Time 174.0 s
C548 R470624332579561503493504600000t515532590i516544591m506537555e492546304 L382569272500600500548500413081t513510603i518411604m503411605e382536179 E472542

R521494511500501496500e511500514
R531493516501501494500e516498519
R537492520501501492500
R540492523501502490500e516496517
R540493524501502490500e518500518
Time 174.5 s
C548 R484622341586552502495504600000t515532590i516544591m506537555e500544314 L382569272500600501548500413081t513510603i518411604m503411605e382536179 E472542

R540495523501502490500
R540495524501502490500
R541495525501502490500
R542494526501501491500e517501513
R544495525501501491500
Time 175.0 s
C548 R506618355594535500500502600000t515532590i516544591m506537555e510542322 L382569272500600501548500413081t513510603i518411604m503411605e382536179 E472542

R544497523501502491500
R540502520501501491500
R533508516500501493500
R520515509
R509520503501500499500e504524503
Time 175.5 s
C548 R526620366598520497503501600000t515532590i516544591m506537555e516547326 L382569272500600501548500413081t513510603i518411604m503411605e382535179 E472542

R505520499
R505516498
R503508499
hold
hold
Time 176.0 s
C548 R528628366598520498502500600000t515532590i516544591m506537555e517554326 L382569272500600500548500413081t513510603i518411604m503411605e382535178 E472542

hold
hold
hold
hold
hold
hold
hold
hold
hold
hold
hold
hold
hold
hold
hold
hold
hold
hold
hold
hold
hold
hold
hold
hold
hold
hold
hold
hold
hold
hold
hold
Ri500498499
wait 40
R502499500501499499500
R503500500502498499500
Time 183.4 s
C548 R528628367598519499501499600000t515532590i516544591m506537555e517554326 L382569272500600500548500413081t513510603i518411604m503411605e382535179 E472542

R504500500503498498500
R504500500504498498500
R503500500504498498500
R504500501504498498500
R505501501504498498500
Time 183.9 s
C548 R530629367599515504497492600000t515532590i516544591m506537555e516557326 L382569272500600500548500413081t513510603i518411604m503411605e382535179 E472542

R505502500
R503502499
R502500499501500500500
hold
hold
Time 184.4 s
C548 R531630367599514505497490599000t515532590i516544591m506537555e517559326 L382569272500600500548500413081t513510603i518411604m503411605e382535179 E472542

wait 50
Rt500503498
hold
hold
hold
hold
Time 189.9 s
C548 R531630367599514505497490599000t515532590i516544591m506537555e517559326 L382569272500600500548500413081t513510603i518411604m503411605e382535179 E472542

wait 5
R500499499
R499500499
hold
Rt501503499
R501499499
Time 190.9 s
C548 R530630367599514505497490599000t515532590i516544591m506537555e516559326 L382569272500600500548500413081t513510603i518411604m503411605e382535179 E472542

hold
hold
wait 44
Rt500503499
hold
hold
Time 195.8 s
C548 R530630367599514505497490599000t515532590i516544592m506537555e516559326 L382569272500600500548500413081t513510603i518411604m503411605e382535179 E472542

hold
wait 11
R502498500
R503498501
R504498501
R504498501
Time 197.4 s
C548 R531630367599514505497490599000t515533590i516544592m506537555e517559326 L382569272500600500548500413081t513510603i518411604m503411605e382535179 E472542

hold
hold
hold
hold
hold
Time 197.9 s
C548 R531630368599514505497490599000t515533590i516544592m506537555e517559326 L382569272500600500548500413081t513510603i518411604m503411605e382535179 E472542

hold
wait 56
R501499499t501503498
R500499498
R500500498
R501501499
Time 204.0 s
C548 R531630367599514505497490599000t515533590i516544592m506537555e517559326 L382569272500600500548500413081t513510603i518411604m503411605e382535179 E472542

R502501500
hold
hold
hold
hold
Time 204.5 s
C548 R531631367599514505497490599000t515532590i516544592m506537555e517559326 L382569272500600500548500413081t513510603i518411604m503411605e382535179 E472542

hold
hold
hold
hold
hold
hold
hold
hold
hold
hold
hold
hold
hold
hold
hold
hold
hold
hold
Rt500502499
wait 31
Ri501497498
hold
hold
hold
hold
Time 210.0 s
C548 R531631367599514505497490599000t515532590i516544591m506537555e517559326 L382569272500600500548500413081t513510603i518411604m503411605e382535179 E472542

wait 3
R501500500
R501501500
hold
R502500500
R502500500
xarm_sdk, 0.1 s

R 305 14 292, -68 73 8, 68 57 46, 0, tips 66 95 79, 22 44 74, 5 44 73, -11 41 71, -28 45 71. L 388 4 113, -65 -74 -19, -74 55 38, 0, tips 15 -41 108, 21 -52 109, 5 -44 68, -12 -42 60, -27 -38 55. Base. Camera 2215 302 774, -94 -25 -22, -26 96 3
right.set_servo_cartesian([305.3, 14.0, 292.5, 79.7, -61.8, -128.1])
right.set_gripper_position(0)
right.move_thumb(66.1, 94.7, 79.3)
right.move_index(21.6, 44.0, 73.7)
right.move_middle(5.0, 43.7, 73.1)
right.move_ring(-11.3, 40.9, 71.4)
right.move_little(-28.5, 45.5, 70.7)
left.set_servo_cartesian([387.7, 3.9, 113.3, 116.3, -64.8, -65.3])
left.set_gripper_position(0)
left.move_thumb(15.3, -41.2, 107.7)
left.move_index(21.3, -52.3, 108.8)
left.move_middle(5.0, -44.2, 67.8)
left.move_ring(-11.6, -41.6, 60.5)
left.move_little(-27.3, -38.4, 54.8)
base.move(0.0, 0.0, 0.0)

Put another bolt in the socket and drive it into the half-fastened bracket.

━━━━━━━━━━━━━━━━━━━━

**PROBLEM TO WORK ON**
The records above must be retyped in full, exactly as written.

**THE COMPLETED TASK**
Time 174.0 s
C548 R470624332579561503493504600000t515532590i516544591m506537555e492546304 L382569272500600500548500413081t513510603i518411604m503411605e382536179 E472542

R521494511500501496500e511500514
R531493516501501494500e516498519
R537492520501501492500
R540492523501502490500e516496517
R540493524501502490500e518500518
Time 174.5 s
C548 R484622341586552502495504600000t515532590i516544591m506537555e500544314 L382569272500600501548500413081t513510603i518411604m503411605e382536179 E472542

R540495523501502490500
R540495524501502490500
R541495525501502490500
R542494526501501491500e517501513
R544495525501501491500
Time 175.0 s
C548 R506618355594535500500502600000t515532590i516544591m506537555e510542322 L382569272500600501548500413081t513510603i518411604m503411605e382536179 E472542

R544497523501502491500
R540502520501501491500
R533508516500501493500
R520515509
R509520503501500499500e504524503
Time 175.5 s
C548 R526620366598520497503501600000t515532590i516544591m506537555e516547326 L382569272500600501548500413081t513510603i518411604m503411605e382535179 E472542

R505520499
R505516498
R503508499
hold
hold
Time 176.0 s
C548 R528628366598520498502500600000t515532590i516544591m506537555e517554326 L382569272500600500548500413081t513510603i518411604m503411605e382535178 E472542

hold
hold
hold
hold
hold
hold
hold
hold
hold
hold
hold
hold
hold
hold
hold
hold
hold
hold
hold
hold
hold
hold
hold
hold
hold
hold
hold
hold
hold
hold
hold
Ri500498499
wait 40
R502499500501499499500
R503500500502498499500
Time 183.4 s
C548 R528628367598519499501499600000t515532590i516544591m506537555e517554326 L382569272500600500548500413081t513510603i518411604m503411605e382535179 E472542

R504500500503498498500
R504500500504498498500
R503500500504498498500
R504500501504498498500
R505501501504498498500
Time 183.9 s
C548 R530629367599515504497492600000t515532590i516544591m506537555e516557326 L382569272500600500548500413081t513510603i518411604m503411605e382535179 E472542

R505502500
R503502499
R502500499501500500500
hold
hold
Time 184.4 s
C548 R531630367599514505497490599000t515532590i516544591m506537555e517559326 L382569272500600500548500413081t513510603i518411604m503411605e382535179 E472542

wait 50
Rt500503498
hold
hold
hold
hold
Time 189.9 s
C548 R531630367599514505497490599000t515532590i516544591m506537555e517559326 L382569272500600500548500413081t513510603i518411604m503411605e382535179 E472542

wait 5
R500499499
R499500499
hold
Rt501503499
R501499499
Time 190.9 s
C548 R530630367599514505497490599000t515532590i516544591m506537555e516559326 L382569272500600500548500413081t513510603i518411604m503411605e382535179 E472542

hold
hold
wait 44
Rt500503499
hold
hold
Time 195.8 s
C548 R530630367599514505497490599000t515532590i516544592m506537555e516559326 L382569272500600500548500413081t513510603i518411604m503411605e382535179 E472542

hold
wait 11
R502498500
R503498501
R504498501
R504498501
Time 197.4 s
C548 R531630367599514505497490599000t515533590i516544592m506537555e517559326 L382569272500600500548500413081t513510603i518411604m503411605e382535179 E472542

hold
hold
hold
hold
hold
Time 197.9 s
C548 R531630368599514505497490599000t515533590i516544592m506537555e517559326 L382569272500600500548500413081t513510603i518411604m503411605e382535179 E472542

hold
wait 56
R501499499t501503498
R500499498
R500500498
R501501499
Time 204.0 s
C548 R531630367599514505497490599000t515533590i516544592m506537555e517559326 L382569272500600500548500413081t513510603i518411604m503411605e382535179 E472542

R502501500
hold
hold
hold
hold
Time 204.5 s
C548 R531631367599514505497490599000t515532590i516544592m506537555e517559326 L382569272500600500548500413081t513510603i518411604m503411605e382535179 E472542

hold
hold
hold
hold
hold
hold
hold
hold
hold
hold
hold
hold
hold
hold
hold
hold
hold
hold
Rt500502499
wait 31
Ri501497498
hold
hold
hold
hold
Time 210.0 s
C548 R531631367599514505497490599000t515532590i516544591m506537555e517559326 L382569272500600500548500413081t513510603i518411604m503411605e382535179 E472542

wait 3
R501500500
R501501500
hold
R502500500
R502500500
xarm_sdk, 0.1 s

R 305 14 292, -68 73 8, 68 57 46, 0, tips 66 95 79, 22 44 74, 5 44 73, -11 41 71, -28 45 71. L 388 4 113, -65 -74 -19, -74 55 38, 0, tips 15 -41 108, 21 -52 109, 5 -44 68, -12 -42 60, -27 -38 55. Base. Camera 2215 302 774, -94 -25 -22, -26 96 3
right.set_servo_cartesian([305.3, 14.0, 292.5, 79.7, -61.8, -128.1])
right.set_gripper_position(0)
right.move_thumb(66.1, 94.7, 79.3)
right.move_index(21.6, 44.0, 73.7)
right.move_middle(5.0, 43.7, 73.1)
right.move_ring(-11.3, 40.9, 71.4)
right.move_little(-28.5, 45.5, 70.7)
left.set_servo_cartesian([387.7, 3.9, 113.3, 116.3, -64.8, -65.3])
left.set_gripper_position(0)
left.move_thumb(15.3, -41.2, 107.7)
left.move_index(21.3, -52.3, 108.8)
left.move_middle(5.0, -44.2, 67.8)
left.move_ring(-11.6, -41.6, 60.5)
left.move_little(-27.3, -38.4, 54.8)
base.move(0.0, 0.0, 0.0)

Put another bolt in the socket and drive it into the half-fastened bracket.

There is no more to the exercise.